Instead of looking at plans for a European Energy Union, an EU summit later this week is set to deal with Greece and its financial woes yet again. Bernd Riegert filed this report from Brussels.
Greek Prime Minister Alexis Tsipras prevailed after all: it looks like he's being given the opportunity to address the Greek debt crisis at the upcoming EU summit on Thursday and Friday.
Current EU Council President Donald Tusk had previously refused to put the issue on the agenda, but after a flurry of phone calls between Tsipras, Tusk and EU Commission President Jean-Claude Juncker, there might very well be a special meeting on the sidelines of the summit. According to Greek Radio, it would include Tsipras, French President Francois Hollande, German Chancellor Angela Merkel, ECB chief Mario Draghi and Jean-Claude Juncker.
What is not clear, however, is what exactly the Greek Prime Minister hopes to achieve at the meeting. Over the past few days, he has repeatedly referred to political solutions for the massive confidence crisis between Greece and its euro zone partners.
"Whatever contributes to objectifying and relaxing the relationship between Europe and Greece is more than welcome these days," Michael Roth a senior official in Germany's Foreign Ministry, argued. "We should talk to each other and not about each other."
German Chancellor Merkel invited Tsipras to visit Berlin on Monday in an attempt to calm the waters - these past few days have seen rising tensions and increasingly venomous verbal attacks between Greek and German politicians.

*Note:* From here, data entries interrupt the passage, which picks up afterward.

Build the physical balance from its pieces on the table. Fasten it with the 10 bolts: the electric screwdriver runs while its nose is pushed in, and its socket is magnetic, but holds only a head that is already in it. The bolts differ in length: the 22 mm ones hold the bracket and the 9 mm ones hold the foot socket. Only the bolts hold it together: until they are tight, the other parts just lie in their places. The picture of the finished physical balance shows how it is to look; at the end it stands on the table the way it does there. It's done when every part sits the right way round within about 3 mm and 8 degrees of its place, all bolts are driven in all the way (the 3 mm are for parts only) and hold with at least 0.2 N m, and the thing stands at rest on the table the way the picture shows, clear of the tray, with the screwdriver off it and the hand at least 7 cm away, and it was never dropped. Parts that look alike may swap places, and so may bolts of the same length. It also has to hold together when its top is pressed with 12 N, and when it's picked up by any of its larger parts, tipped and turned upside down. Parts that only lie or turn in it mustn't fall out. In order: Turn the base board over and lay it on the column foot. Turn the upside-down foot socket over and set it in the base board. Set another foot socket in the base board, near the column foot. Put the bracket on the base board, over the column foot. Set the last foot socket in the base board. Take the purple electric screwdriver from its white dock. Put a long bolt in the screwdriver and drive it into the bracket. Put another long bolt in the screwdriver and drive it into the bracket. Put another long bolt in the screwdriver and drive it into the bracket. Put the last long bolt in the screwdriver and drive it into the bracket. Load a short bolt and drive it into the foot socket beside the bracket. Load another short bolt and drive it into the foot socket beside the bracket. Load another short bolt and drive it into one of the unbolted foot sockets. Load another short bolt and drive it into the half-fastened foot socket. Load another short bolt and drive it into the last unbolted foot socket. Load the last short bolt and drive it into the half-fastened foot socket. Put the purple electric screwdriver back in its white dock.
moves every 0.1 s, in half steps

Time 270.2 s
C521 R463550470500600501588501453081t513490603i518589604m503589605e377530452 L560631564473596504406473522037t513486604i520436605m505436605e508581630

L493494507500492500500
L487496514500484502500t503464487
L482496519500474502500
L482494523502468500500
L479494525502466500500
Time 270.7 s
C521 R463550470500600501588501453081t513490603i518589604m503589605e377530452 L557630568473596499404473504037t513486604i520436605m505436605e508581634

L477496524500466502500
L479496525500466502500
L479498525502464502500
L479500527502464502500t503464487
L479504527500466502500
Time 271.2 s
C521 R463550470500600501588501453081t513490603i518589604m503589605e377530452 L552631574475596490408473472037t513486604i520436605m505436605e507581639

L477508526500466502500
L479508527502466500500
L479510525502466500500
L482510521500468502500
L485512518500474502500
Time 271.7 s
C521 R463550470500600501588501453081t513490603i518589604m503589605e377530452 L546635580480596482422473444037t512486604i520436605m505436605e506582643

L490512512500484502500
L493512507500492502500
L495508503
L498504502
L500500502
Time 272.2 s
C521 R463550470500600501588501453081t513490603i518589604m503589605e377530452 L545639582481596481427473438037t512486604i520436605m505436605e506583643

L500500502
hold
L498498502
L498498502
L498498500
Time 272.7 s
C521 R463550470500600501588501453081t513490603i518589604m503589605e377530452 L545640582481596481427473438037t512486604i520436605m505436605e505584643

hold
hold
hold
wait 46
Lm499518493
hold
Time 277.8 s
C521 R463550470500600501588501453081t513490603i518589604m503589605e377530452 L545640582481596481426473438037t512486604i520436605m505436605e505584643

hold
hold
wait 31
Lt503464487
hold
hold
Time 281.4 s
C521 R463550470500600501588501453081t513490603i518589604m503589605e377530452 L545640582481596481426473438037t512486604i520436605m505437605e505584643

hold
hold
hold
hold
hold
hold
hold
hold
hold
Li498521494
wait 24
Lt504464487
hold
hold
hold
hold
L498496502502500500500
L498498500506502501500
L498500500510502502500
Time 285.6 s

Ahead of the Brussels summit, Slovenian Prime Minister Miro Cerar warned Greece not to overdo things. "Our citizens also suffer from austerity measures and cuts," he told Bloomberg News. "We can't overstretch solidarity because our taxpayers wouldn't agree." Slovenia has also been hit by the banking and debt crisis, but, being a euro country, it participates in the EU's Greek bailout.
Athens and the Euro Group had agreed on February 20 to extend the bailout for Greece, while the country is scheduled to prove by the end of April that it is implementing reforms. Talks between the Greek Finance Ministry and representatives of European and international lenders - collectively known as the troika - have been stalled, the Greek Ekathimerini newspaper says. The EU Commission, the International Monetary Fund (IMF) and the European Central Bank (ECB) are puzzled at Greece's true financial status. Finance Minister Varoufakis is adamant the country will meet all its requirements, calling the liquidity problems "insignificant."
"The situation is serious," European Commission spokesman Margaritis Schinas warned, adding that it's time to work toward fulfilling last month's agreement with the Euro Group. Germany's Süddeutsche Zeitung newspaper quoted Greek media as reporting the Greek government failed to pay 200 million euros ($210 million) in EU subsidies to Greek cotton farmers, diverting the funds into the general state budget instead. The Athens government is also tapping into reserves in state pension funds in order to stay solvent.
Staying afloat with treasury bills
In just a few days, the Greek government faces another debt deadline of almost two billion euros. Athens must roll over 1.6 billion euros in short-term notes, or t-bills, while the next installment of 350 million euros to the IMF is also due.
"Greece can't sell new t-bills on the market yet," Silvia Merler of the Brussels-based Bruegel research institute told DW, adding that it is limited to 15 billion euros anyway. These short-term treasury bills are mainly purchased by Greek banks, who in turn receive the money to buy the bills via the emergency liquidity assistance program (ELA) for Greek banks with the Greek central bank. That's not what the ELA program was meant for, and the ECB could actually put an end to this practice at any time.
Greece depends on the goodwill of the ECB's chief, Mario Draghi, who is said to have urged Alexis Tsipras to go over his finances and put figures on the table. Greek deputy foreign minister Euklid Tskalotos has appealed to the ECB to allow more short-term t-bills, so now, the ECB will have to decide whether or not to further extend the emergency program for Greek banks.
Athens is also due to pay out state-backed pensions next week.
The financial experts at Bruegel assume that Greece will in fact meet its financial requirements. Tax income my have dropped significantly by about one billion euros in February, but experts at the think tank say Athens managed to offset that loss by slashing budget spending. But that won't work as a long-term strategy, warns Silvia Merler.
In the meantime, the new government is making good on some election promises, even if it means spending money.
"We will not return to the policies of austerity," Prime Minister Tsipras said in a newspaper interview. The government plans to shell out 200 million euros in food stamps and free electricity, and raise the minimum age over the coming months.
Back in Brussels, observers doubt whether these measures are consistent with the February agreement with the EU Group. The agreement stipulates that reforms - including cutting minimum wage - can't be retracted unilaterally.